This process of ranking everyone was completely subjective and I understand that might be a little dubious. I was worried at first how this kind of thing would be received, as it is pretty flawed in principle. I ended up running hundreds of simulations on subsets of 12 in our community and it ended up seeming more accurate than our data-driven system in the past. Since testing this system on pickup, we’ve had consistently balanced fort lobbies that I think the most skeptical are willing to over look the lack of actual data to support this structure. Which is the most I was hoping for.

I used some criteria that does grant players mobility within tiers should they improve, and I am also very open to expanding this system if a good suggestion comes my way.

The Math:
Each player is given a numerical value based on their corresponding tier (S=7, A=6, … F=1). The algorithm finds the 4 highest rated players in the queue and splits them randomly into two teams.

The numerical values are tallied across both teams so far. The team with the greater score is given the lowest ranked available player, and the team with the lower score is granted the highest ranked available player. If the teams have an equal score, they are each granted the highest ranked available player. This step is repeated until both teams are full.

There are also some checks in place for if the difference between teams tier rating score passes a certain threshold, the queue is then rerolled and the algorithm starts over with fresh teams. This measure is in place so as to not create teams too lopsided to where the initial split of players cannot be balanced around.

The benefit of this system is that is there more variability on the top end of teams. S/A tier players now have a greater chance of being on the same team as each other, while having the rest of the queue to be distributed evenly and accordingly around that strength. A problem with the last fortauto system was that if two S tier players added, there was a 0% chance of them ever being on the same team.

The Logistics:
The entire architecture of this code is predicated on your discord account. I painstakingly went through every single player’s unique ID and attached a tier to it. This means, that if you use your primary discord account that you’ve always used, this algorithm will work. If you use a different account, the algorithm will not recognize you and it will put you in “E-tier”. This is intended for new or returning players who might not have used our discord before. If you’re a veteran player and use a burner discord account this will likely impact the balance this system gives and is smurfing.

The Commands:
!roll - any player can do this after pickup pops. It is only available once. There is a bug where if two people enter !roll simultaneously, it run’s the algorithm on a double-queue. In that case just…
!reroll - this will run the algorithm again on the queue. Intended use for when a roll looks imbalanced or if teams are similar to a previous game. As of now this command is available to small list of ‘trustees’. (Windrider, Ampz, Desolate, delinquent, vov, kronkleberry)
!clear - will clear the teams and queue. Only available to trustees.

THINGS TO CONSIDER BEFORE YOU COMPLAIN:
  • This algorithm merely suggests teams. I worked to make it create teams as balanced as possible while still incorporating elements of randomness so as to not spit out the same teams every time.
  • Balancing 2 teams of 6 in the size of our community with these limitations is insanely difficult.
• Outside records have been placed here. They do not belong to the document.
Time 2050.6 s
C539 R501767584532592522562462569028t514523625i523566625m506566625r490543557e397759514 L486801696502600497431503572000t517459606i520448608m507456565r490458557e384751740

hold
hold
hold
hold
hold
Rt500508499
There are so few players that consistently add for pickup, there is massive skill gap from top to bottom, even from tier to tier, and more often than not, that skill variety is represented in a pickup lobby. Most every other game will separate a MASTER player from a BRONZE player, but is this game we are tasked with putting them in the same game and somehow making it work.
  • The algorithm does not select positions for each team. This is a massive and direct influence of how a match can play out. Some players excel at certain positions and are weaker at others, it is your job as a team to figure out something that works for everyone and understand the impact this can have on the match. A certain line up of 6 players can be much stronger than those 6 players in a different order. The algorithm doesn’t directly account for that. (Although players who are well rounded at all positions are generally tiered higher.)
  • Aside from positions, there are numerous other variables that dictate the outcome of a fort match beyond team balance. Someone can be lagging badly and not playing well. Someone might sub out for a player of different skill level. Someone could make a poor decision that leads to what could be a 20-point swing in the match. Someone can die/troll on the grind and throw the entire round for your team. Just to name a few.
I’ve seen people blame the algorithm for a “bad match” when the team selection was one of the few things that actually went right. Use your !reroll if you think you need it, and play matches with consistency. I’m not claiming the match-making is perfect, if anything it’s very imperfect as balancing in this game is such a seemingly impossible task. I know this because I’ve put a ton of time into theory-crafting and fine-tuning different balancing algorithms. It’s important to be realistic about why a match with a big score difference happens. I am open to quality suggestions and observations from your experience with the algorithm.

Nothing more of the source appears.